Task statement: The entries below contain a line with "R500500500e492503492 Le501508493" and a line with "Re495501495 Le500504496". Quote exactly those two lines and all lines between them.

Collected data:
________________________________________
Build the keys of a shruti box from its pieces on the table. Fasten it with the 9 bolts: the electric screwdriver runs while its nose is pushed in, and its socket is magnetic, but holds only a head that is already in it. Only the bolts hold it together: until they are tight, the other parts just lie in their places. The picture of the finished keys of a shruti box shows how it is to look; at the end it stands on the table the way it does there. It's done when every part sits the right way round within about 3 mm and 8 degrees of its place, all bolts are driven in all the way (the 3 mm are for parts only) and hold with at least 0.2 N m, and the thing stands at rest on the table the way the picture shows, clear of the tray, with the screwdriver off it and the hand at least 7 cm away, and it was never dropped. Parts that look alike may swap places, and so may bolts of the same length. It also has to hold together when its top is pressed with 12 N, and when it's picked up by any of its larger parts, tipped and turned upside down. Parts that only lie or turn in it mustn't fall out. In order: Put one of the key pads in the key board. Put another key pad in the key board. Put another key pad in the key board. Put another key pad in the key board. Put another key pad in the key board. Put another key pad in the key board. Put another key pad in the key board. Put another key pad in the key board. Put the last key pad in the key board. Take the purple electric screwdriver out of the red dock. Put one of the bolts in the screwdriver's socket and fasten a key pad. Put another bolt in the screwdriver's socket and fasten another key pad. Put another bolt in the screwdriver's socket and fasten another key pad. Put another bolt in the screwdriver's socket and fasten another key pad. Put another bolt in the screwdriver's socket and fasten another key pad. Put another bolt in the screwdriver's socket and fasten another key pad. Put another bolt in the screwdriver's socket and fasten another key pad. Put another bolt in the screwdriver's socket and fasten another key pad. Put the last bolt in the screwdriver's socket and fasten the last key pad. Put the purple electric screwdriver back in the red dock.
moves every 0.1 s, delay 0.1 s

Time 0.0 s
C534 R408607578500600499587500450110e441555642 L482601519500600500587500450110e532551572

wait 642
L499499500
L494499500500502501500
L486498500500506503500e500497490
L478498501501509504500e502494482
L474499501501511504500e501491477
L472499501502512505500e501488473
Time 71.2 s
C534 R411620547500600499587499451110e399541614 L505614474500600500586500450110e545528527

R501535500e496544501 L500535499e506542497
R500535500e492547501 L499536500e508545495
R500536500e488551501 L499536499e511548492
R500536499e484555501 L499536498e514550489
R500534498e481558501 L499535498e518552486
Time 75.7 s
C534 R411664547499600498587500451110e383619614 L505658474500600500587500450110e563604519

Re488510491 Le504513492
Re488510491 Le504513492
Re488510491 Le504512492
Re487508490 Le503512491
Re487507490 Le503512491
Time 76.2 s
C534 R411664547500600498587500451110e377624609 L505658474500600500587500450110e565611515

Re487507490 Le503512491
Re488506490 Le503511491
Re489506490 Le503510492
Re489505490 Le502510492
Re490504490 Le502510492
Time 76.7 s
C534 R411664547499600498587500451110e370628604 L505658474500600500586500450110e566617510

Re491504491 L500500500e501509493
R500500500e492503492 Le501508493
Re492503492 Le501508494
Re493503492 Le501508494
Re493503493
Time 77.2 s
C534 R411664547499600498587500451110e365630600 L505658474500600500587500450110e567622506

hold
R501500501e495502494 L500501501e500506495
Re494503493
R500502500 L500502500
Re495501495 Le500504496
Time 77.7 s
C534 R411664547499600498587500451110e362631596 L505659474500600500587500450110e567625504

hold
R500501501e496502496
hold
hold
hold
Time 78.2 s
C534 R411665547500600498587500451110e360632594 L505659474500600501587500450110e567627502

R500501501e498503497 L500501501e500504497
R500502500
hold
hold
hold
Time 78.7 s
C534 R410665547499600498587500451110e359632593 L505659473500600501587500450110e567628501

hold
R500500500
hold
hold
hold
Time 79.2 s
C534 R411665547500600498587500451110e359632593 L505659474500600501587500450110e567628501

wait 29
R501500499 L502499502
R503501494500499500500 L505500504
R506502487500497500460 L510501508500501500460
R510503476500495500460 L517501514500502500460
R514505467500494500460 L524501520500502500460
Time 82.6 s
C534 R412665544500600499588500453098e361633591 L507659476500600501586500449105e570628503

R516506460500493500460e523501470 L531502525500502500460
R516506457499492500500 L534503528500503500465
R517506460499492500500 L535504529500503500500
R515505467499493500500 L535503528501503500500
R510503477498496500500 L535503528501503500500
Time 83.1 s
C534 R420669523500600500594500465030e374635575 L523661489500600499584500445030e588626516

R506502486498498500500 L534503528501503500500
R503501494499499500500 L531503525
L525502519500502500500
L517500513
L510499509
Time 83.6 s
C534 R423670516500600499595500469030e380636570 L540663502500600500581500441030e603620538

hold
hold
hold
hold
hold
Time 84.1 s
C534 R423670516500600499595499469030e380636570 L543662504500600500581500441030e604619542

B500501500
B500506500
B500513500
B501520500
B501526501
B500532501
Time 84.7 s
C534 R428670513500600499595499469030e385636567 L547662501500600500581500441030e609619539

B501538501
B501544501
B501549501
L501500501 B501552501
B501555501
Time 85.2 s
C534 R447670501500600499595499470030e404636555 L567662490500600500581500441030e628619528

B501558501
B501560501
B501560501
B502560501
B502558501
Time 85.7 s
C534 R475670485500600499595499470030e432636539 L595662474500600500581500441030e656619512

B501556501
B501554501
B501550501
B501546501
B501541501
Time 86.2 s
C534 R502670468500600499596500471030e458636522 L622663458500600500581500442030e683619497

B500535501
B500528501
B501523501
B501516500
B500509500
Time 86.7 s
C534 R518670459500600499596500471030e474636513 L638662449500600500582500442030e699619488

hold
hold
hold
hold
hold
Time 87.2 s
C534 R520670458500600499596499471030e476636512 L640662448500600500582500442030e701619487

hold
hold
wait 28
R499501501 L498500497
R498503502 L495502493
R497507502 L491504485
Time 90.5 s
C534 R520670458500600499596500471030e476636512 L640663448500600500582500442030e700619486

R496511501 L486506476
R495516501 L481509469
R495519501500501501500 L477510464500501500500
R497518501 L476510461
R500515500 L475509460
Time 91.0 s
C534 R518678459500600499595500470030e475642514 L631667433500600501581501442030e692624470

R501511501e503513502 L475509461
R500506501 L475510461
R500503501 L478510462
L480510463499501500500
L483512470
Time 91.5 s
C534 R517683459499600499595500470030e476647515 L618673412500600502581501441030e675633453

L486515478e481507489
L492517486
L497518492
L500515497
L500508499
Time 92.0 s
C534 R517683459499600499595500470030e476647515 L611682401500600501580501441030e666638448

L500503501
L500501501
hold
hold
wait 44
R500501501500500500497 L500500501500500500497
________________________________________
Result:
R500500500e492503492 Le501508493
Re492503492 Le501508494
Re493503492 Le501508494
Re493503493
Time 77.2 s
C534 R411664547499600498587500451110e365630600 L505658474500600500587500450110e567622506

hold
R501500501e495502494 L500501501e500506495
Re494503493
R500502500 L500502500
Re495501495 Le500504496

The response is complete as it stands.